The impact of our research is important for us as researchers, for our industry and public partners, and for our funders—from the inception event at the EFG London Jazz Festival (a project partner) in November 2015 on we have been talking about impact as well as ‘doing’ it. In fact if you click the following link you can see and download the short presentation I gave about what ‘impact’ means and its scope in the British research landscape from that first event.
CHIME inception day Nov 20 2015
We wanted to capture and to easily visualise a sense of impact as a process through the development of the project. We thought a simple infographic-style map could do that, and gathered information from each researcher about their key collaborative relationships and anticipated work at the start of the project, and asked them to update that a year or so later. So we have produced two impact maps to date, one from November 2015 and second from March 2017. The aim is to capture how the work packages have developed as work is undertaken and activities completed. The maps capture the project’s scope (how CHIME is indeed chiming), but also in a way they visualise its development, its story. Here are our impact maps, side-by-side, 2015 and 2017.

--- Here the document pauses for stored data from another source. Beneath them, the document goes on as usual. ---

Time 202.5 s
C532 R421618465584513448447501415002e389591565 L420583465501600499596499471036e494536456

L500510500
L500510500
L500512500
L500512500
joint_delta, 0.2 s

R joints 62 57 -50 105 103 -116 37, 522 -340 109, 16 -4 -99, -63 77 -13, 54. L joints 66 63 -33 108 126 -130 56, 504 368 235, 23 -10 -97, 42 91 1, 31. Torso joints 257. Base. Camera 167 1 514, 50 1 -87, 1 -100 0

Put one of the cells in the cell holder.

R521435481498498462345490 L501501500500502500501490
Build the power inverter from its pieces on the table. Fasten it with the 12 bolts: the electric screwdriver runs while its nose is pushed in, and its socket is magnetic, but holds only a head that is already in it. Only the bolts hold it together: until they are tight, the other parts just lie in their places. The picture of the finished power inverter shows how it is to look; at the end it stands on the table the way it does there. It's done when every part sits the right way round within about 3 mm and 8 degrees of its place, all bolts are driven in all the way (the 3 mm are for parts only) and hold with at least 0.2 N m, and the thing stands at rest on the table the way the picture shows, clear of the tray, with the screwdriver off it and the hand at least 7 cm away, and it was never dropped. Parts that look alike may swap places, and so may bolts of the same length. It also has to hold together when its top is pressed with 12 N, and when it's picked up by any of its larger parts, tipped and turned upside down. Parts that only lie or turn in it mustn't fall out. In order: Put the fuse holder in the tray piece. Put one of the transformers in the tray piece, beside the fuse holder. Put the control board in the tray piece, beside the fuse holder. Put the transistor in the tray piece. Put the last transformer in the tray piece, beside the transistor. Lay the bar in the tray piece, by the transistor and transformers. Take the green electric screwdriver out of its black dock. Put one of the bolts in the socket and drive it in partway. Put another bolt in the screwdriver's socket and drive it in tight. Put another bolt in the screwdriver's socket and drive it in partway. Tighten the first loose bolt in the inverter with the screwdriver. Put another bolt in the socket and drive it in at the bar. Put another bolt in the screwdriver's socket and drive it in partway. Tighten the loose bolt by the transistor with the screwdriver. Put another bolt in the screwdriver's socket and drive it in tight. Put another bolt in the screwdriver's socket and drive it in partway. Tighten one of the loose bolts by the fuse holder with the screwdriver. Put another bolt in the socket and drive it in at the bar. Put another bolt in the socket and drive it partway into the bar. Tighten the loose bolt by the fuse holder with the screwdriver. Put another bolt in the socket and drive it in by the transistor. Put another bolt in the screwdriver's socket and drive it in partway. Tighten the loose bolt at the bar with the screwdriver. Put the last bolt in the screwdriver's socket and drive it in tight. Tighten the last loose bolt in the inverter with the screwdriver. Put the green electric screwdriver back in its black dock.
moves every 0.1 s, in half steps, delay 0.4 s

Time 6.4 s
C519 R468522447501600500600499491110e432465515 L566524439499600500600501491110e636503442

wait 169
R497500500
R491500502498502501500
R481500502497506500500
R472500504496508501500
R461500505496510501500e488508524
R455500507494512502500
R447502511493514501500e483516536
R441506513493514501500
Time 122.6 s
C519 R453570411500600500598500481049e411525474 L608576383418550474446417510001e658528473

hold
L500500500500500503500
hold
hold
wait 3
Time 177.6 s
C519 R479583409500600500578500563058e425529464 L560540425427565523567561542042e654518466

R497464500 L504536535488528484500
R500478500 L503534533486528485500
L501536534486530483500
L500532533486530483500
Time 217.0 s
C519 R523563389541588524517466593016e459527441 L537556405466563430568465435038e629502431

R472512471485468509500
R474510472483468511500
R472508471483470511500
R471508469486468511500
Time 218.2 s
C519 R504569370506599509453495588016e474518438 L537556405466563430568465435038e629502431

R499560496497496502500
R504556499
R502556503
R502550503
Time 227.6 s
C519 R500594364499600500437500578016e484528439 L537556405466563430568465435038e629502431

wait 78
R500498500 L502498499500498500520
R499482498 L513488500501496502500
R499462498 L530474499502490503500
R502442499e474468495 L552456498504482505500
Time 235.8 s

Rachel Daniel, my AHRC Connected Communities administrator, who also happens to be a creative artist and researcher (see Rachel’s own work exploring drawing and medicine here), made the maps happen. We thought about using Coggle or some other infographic/mapping programme, but in the end it didn’t need to be done like that, and she used Adobe Illustrator actually. So relatively simple, I’m told—though I gather the second one was slightly (…) more fiddly. Thank you, Rachel.
Gathering the information from each researcher, and then selecting from what each submits, and double-checking with them that we’ve got it right, takes a bit of time. From one of the team we received an email headed ‘Can you read this?’ and a photo attached of a pen-on-paper sketch of her collaborations on the project. Yes, we could.